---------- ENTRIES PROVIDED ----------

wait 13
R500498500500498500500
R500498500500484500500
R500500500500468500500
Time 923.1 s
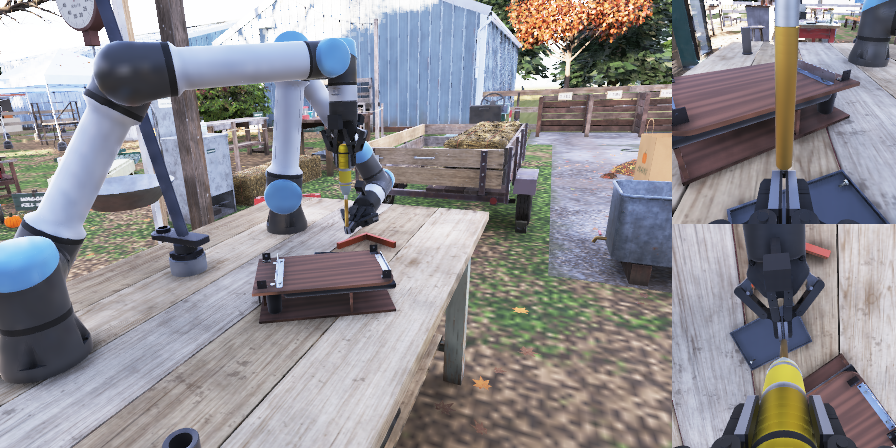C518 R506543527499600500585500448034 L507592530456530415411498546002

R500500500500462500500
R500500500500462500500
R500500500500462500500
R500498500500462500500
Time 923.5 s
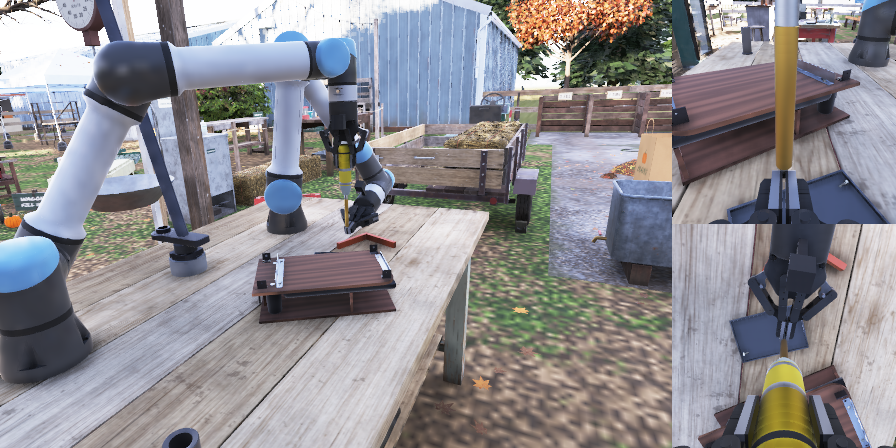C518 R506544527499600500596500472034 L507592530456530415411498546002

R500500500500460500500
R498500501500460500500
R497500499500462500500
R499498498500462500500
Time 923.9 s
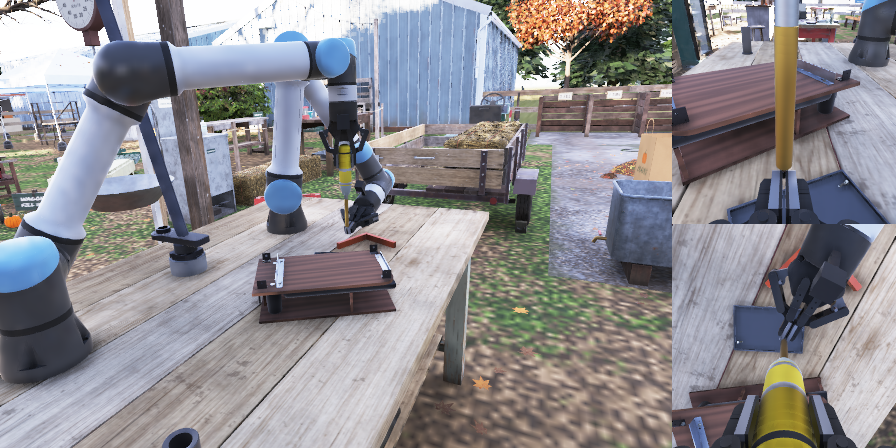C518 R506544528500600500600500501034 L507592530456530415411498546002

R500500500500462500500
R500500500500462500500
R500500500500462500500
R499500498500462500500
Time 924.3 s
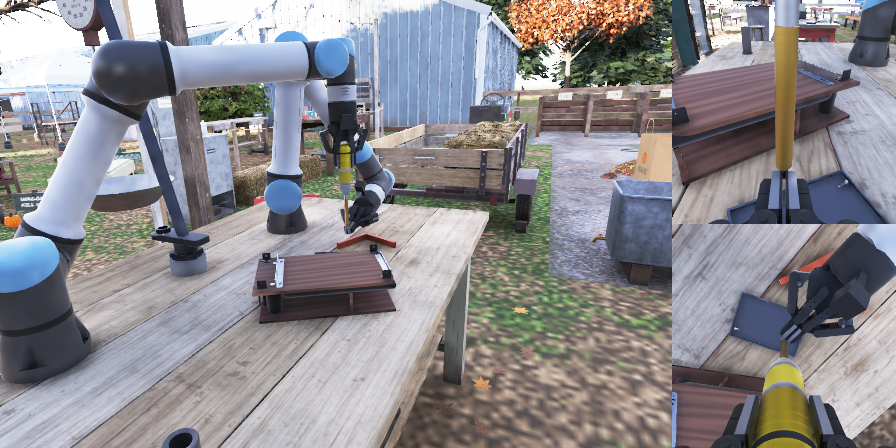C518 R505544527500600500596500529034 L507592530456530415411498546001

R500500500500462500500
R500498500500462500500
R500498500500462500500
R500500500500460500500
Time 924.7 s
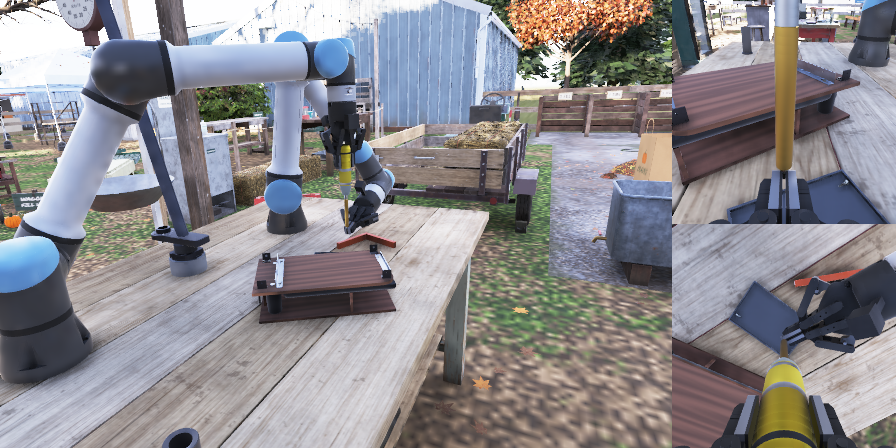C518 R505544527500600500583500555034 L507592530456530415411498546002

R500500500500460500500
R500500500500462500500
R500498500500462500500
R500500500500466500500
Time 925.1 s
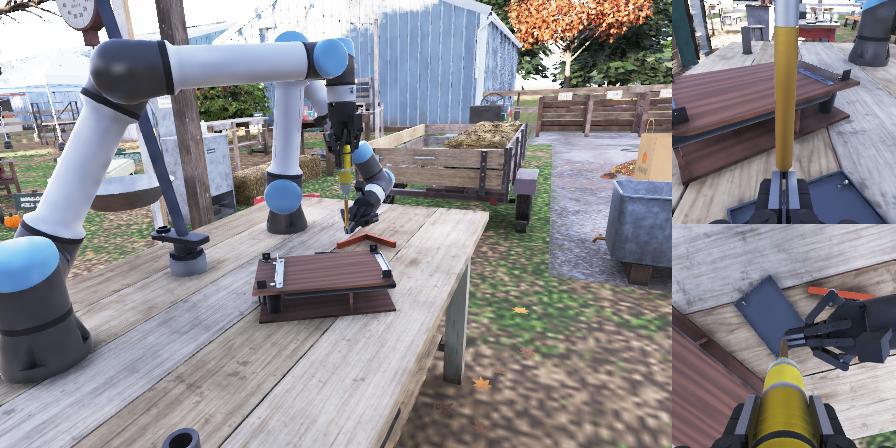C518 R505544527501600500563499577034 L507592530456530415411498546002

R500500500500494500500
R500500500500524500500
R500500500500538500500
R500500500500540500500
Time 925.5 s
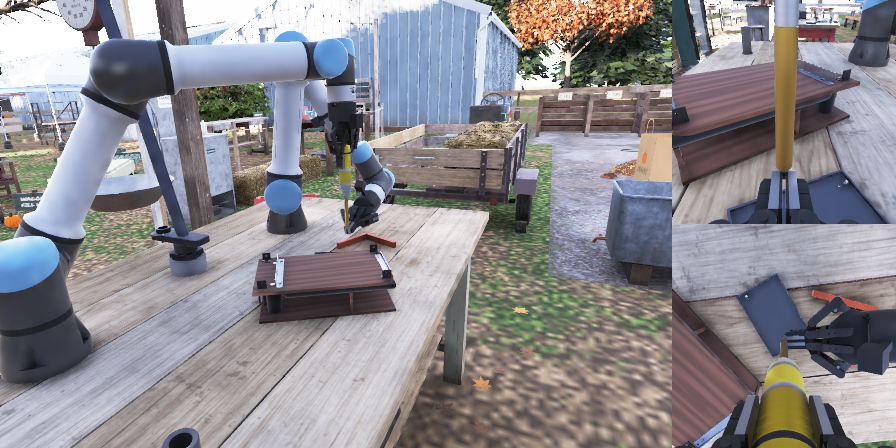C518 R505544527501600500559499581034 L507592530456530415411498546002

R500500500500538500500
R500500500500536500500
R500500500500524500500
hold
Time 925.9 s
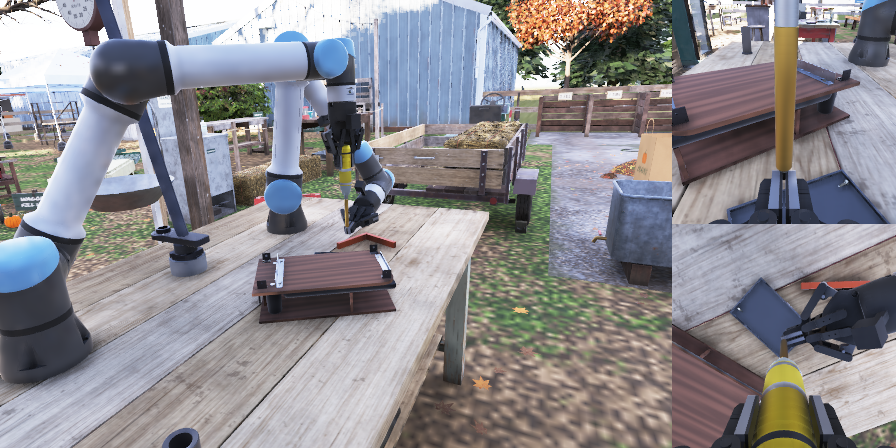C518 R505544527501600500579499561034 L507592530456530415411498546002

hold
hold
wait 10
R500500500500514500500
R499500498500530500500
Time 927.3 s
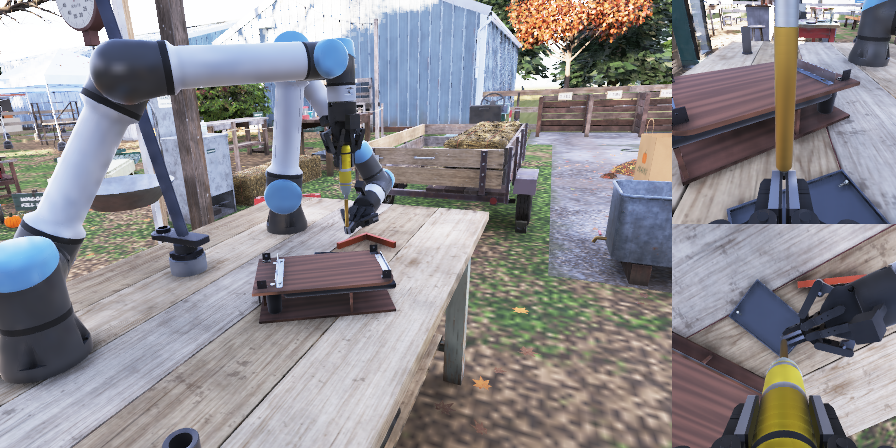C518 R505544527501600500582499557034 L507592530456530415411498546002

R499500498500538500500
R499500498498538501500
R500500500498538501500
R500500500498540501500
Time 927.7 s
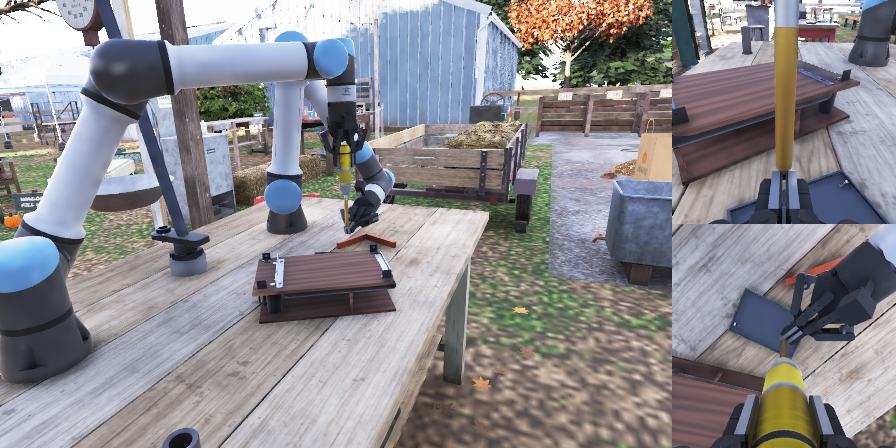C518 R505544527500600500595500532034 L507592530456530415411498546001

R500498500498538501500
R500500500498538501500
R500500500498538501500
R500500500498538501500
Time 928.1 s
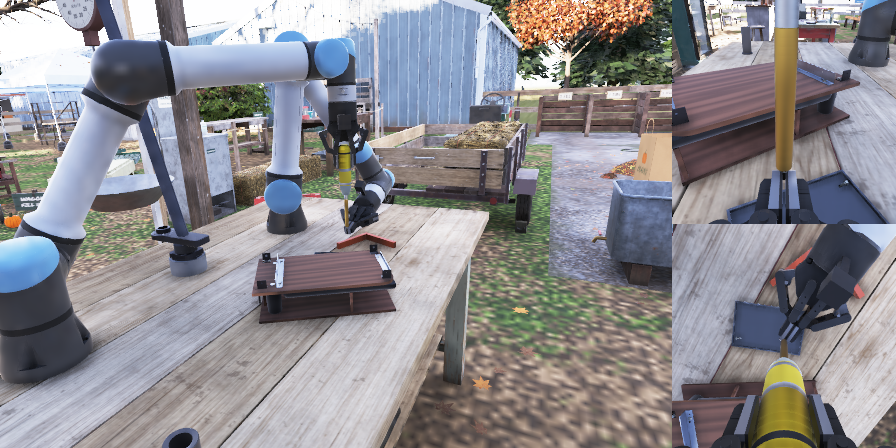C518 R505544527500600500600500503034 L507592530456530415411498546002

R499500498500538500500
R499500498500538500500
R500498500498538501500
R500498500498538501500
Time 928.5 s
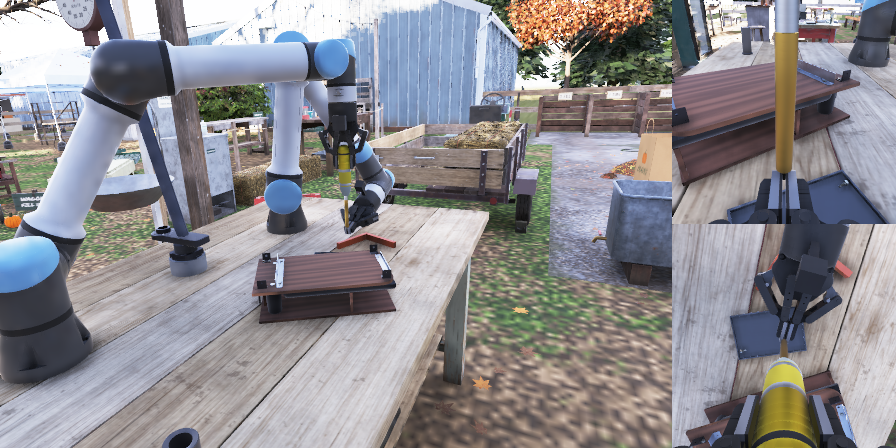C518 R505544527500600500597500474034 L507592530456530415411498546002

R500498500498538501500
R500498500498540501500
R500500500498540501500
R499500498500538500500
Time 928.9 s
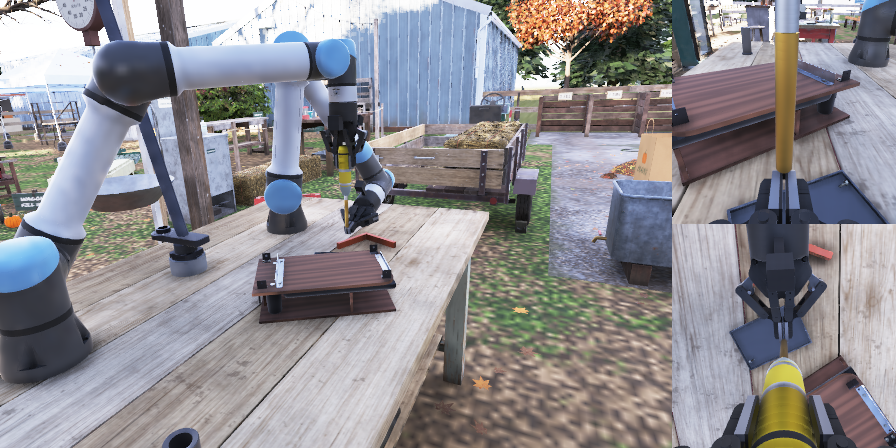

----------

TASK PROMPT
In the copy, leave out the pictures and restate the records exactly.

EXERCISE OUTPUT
wait 13
R500498500500498500500
R500498500500484500500
R500500500500468500500
Time 923.1 s
C518 R506543527499600500585500448034 L507592530456530415411498546002

R500500500500462500500
R500500500500462500500
R500500500500462500500
R500498500500462500500
Time 923.5 s
C518 R506544527499600500596500472034 L507592530456530415411498546002

R500500500500460500500
R498500501500460500500
R497500499500462500500
R499498498500462500500
Time 923.9 s
C518 R506544528500600500600500501034 L507592530456530415411498546002

R500500500500462500500
R500500500500462500500
R500500500500462500500
R499500498500462500500
Time 924.3 s
C518 R505544527500600500596500529034 L507592530456530415411498546001

R500500500500462500500
R500498500500462500500
R500498500500462500500
R500500500500460500500
Time 924.7 s
C518 R505544527500600500583500555034 L507592530456530415411498546002

R500500500500460500500
R500500500500462500500
R500498500500462500500
R500500500500466500500
Time 925.1 s
C518 R505544527501600500563499577034 L507592530456530415411498546002

R500500500500494500500
R500500500500524500500
R500500500500538500500
R500500500500540500500
Time 925.5 s
C518 R505544527501600500559499581034 L507592530456530415411498546002

R500500500500538500500
R500500500500536500500
R500500500500524500500
hold
Time 925.9 s
C518 R505544527501600500579499561034 L507592530456530415411498546002

hold
hold
wait 10
R500500500500514500500
R499500498500530500500
Time 927.3 s
C518 R505544527501600500582499557034 L507592530456530415411498546002

R499500498500538500500
R499500498498538501500
R500500500498538501500
R500500500498540501500
Time 927.7 s
C518 R505544527500600500595500532034 L507592530456530415411498546001

R500498500498538501500
R500500500498538501500
R500500500498538501500
R500500500498538501500
Time 928.1 s
C518 R505544527500600500600500503034 L507592530456530415411498546002

R499500498500538500500
R499500498500538500500
R500498500498538501500
R500498500498538501500
Time 928.5 s
C518 R505544527500600500597500474034 L507592530456530415411498546002

R500498500498538501500
R500498500498540501500
R500500500498540501500
R499500498500538500500
Time 928.9 s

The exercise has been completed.